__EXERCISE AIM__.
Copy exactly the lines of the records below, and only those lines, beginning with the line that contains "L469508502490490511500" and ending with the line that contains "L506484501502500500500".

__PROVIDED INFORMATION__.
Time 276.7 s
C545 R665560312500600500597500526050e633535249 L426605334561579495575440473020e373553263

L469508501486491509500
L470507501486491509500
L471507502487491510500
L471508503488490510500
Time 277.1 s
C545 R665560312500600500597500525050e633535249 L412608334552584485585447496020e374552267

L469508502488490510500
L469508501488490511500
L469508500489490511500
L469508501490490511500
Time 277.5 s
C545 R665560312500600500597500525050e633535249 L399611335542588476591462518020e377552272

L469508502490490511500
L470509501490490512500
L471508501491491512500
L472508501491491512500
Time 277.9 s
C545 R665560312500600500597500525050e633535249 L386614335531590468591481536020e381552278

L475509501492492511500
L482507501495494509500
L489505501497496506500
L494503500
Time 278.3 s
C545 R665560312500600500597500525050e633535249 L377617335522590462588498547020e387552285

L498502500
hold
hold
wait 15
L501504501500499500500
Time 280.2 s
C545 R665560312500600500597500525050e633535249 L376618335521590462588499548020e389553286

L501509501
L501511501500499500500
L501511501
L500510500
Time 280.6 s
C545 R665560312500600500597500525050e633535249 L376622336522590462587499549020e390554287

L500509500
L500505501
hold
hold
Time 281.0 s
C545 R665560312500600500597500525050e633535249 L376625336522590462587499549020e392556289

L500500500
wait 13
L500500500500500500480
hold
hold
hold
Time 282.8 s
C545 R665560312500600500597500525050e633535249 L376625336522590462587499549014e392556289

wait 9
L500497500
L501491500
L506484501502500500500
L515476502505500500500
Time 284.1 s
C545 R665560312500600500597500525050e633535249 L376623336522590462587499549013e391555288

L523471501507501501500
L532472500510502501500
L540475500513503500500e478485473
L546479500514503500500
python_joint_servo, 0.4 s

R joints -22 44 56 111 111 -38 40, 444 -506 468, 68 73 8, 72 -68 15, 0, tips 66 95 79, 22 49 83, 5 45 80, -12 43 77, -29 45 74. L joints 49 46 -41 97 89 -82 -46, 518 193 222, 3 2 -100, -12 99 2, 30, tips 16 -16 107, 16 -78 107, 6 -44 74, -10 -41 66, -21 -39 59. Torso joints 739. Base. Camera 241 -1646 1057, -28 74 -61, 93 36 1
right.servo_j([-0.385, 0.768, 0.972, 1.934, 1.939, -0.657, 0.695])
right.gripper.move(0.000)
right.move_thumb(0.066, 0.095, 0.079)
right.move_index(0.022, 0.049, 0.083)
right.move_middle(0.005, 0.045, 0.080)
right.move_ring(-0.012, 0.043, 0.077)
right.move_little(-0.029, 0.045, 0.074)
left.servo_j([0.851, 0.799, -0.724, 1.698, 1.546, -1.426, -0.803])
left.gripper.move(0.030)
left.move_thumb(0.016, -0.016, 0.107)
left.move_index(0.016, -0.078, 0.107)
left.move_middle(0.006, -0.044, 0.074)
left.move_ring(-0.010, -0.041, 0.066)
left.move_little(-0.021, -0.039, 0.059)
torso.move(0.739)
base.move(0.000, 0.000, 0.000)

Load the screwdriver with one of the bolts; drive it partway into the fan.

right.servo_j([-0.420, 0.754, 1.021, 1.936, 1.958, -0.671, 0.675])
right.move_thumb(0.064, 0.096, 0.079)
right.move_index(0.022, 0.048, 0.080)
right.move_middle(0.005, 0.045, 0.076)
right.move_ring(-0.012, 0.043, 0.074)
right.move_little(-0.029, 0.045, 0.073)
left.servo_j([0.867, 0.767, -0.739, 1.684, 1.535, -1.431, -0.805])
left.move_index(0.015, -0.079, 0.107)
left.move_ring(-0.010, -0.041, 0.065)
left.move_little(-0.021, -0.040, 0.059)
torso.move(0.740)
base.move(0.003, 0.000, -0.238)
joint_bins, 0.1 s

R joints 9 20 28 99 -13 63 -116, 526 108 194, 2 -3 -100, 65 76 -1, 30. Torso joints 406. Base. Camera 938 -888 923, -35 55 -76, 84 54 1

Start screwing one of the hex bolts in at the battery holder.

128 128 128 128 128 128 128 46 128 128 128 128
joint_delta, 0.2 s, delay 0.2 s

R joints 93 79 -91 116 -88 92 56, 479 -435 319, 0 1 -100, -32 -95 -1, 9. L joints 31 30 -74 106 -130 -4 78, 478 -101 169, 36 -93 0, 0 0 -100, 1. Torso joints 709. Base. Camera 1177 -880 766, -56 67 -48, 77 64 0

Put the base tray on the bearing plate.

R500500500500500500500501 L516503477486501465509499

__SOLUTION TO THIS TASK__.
L469508502490490511500
L470509501490490512500
L471508501491491512500
L472508501491491512500
Time 277.9 s
C545 R665560312500600500597500525050e633535249 L386614335531590468591481536020e381552278

L475509501492492511500
L482507501495494509500
L489505501497496506500
L494503500
Time 278.3 s
C545 R665560312500600500597500525050e633535249 L377617335522590462588498547020e387552285

L498502500
hold
hold
wait 15
L501504501500499500500
Time 280.2 s
C545 R665560312500600500597500525050e633535249 L376618335521590462588499548020e389553286

L501509501
L501511501500499500500
L501511501
L500510500
Time 280.6 s
C545 R665560312500600500597500525050e633535249 L376622336522590462587499549020e390554287

L500509500
L500505501
hold
hold
Time 281.0 s
C545 R665560312500600500597500525050e633535249 L376625336522590462587499549020e392556289

L500500500
wait 13
L500500500500500500480
hold
hold
hold
Time 282.8 s
C545 R665560312500600500597500525050e633535249 L376625336522590462587499549014e392556289

wait 9
L500497500
L501491500
L506484501502500500500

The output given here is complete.